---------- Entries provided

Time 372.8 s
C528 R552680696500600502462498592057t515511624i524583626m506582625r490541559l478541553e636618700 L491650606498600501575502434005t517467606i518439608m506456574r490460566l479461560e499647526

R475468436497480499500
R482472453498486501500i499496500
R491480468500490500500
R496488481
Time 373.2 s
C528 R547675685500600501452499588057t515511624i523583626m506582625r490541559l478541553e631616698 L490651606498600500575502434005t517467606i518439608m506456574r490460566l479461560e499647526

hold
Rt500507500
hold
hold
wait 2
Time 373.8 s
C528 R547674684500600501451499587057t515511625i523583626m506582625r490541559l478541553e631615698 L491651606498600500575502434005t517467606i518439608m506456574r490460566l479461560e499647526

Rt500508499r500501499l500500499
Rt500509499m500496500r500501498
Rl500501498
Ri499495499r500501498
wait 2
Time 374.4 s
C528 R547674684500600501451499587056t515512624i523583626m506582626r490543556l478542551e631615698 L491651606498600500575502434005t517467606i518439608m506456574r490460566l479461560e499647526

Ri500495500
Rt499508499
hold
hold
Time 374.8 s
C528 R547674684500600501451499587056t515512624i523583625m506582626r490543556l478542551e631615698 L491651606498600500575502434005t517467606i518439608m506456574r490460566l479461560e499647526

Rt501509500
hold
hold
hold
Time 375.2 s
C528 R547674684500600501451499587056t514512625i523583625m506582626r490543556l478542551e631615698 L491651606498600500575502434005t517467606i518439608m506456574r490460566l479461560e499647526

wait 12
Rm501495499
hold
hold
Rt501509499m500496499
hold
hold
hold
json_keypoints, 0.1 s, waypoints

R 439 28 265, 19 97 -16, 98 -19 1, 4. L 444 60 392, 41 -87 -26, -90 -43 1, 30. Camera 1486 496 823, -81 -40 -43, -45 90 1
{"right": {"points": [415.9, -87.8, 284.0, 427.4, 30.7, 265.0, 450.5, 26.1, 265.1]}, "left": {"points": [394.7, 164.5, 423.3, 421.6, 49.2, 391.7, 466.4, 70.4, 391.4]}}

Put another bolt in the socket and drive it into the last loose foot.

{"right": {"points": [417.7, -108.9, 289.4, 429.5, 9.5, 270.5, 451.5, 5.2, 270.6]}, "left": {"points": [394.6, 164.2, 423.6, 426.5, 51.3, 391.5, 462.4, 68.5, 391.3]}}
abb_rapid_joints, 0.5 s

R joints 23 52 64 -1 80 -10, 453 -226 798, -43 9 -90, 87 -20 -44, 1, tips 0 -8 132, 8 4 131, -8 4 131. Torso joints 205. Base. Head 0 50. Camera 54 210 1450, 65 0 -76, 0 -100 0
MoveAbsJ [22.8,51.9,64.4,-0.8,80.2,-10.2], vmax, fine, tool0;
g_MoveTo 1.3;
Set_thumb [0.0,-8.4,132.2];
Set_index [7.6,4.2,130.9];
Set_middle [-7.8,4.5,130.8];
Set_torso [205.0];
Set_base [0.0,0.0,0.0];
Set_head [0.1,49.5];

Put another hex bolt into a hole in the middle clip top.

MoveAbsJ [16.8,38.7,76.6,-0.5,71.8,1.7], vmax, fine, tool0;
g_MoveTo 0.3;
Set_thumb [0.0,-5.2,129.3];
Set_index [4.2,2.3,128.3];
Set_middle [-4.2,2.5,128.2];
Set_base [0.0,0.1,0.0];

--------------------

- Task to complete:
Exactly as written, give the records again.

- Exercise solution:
Time 372.8 s
C528 R552680696500600502462498592057t515511624i524583626m506582625r490541559l478541553e636618700 L491650606498600501575502434005t517467606i518439608m506456574r490460566l479461560e499647526

R475468436497480499500
R482472453498486501500i499496500
R491480468500490500500
R496488481
Time 373.2 s
C528 R547675685500600501452499588057t515511624i523583626m506582625r490541559l478541553e631616698 L490651606498600500575502434005t517467606i518439608m506456574r490460566l479461560e499647526

hold
Rt500507500
hold
hold
wait 2
Time 373.8 s
C528 R547674684500600501451499587057t515511625i523583626m506582625r490541559l478541553e631615698 L491651606498600500575502434005t517467606i518439608m506456574r490460566l479461560e499647526

Rt500508499r500501499l500500499
Rt500509499m500496500r500501498
Rl500501498
Ri499495499r500501498
wait 2
Time 374.4 s
C528 R547674684500600501451499587056t515512624i523583626m506582626r490543556l478542551e631615698 L491651606498600500575502434005t517467606i518439608m506456574r490460566l479461560e499647526

Ri500495500
Rt499508499
hold
hold
Time 374.8 s
C528 R547674684500600501451499587056t515512624i523583625m506582626r490543556l478542551e631615698 L491651606498600500575502434005t517467606i518439608m506456574r490460566l479461560e499647526

Rt501509500
hold
hold
hold
Time 375.2 s
C528 R547674684500600501451499587056t514512625i523583625m506582626r490543556l478542551e631615698 L491651606498600500575502434005t517467606i518439608m506456574r490460566l479461560e499647526

wait 12
Rm501495499
hold
hold
Rt501509499m500496499
hold
hold
hold
json_keypoints, 0.1 s, waypoints

R 439 28 265, 19 97 -16, 98 -19 1, 4. L 444 60 392, 41 -87 -26, -90 -43 1, 30. Camera 1486 496 823, -81 -40 -43, -45 90 1
{"right": {"points": [415.9, -87.8, 284.0, 427.4, 30.7, 265.0, 450.5, 26.1, 265.1]}, "left": {"points": [394.7, 164.5, 423.3, 421.6, 49.2, 391.7, 466.4, 70.4, 391.4]}}

Put another bolt in the socket and drive it into the last loose foot.

{"right": {"points": [417.7, -108.9, 289.4, 429.5, 9.5, 270.5, 451.5, 5.2, 270.6]}, "left": {"points": [394.6, 164.2, 423.6, 426.5, 51.3, 391.5, 462.4, 68.5, 391.3]}}
abb_rapid_joints, 0.5 s

R joints 23 52 64 -1 80 -10, 453 -226 798, -43 9 -90, 87 -20 -44, 1, tips 0 -8 132, 8 4 131, -8 4 131. Torso joints 205. Base. Head 0 50. Camera 54 210 1450, 65 0 -76, 0 -100 0
MoveAbsJ [22.8,51.9,64.4,-0.8,80.2,-10.2], vmax, fine, tool0;
g_MoveTo 1.3;
Set_thumb [0.0,-8.4,132.2];
Set_index [7.6,4.2,130.9];
Set_middle [-7.8,4.5,130.8];
Set_torso [205.0];
Set_base [0.0,0.0,0.0];
Set_head [0.1,49.5];

Put another hex bolt into a hole in the middle clip top.

MoveAbsJ [16.8,38.7,76.6,-0.5,71.8,1.7], vmax, fine, tool0;
g_MoveTo 0.3;
Set_thumb [0.0,-5.2,129.3];
Set_index [4.2,2.3,128.3];
Set_middle [-4.2,2.5,128.2];
Set_base [0.0,0.1,0.0];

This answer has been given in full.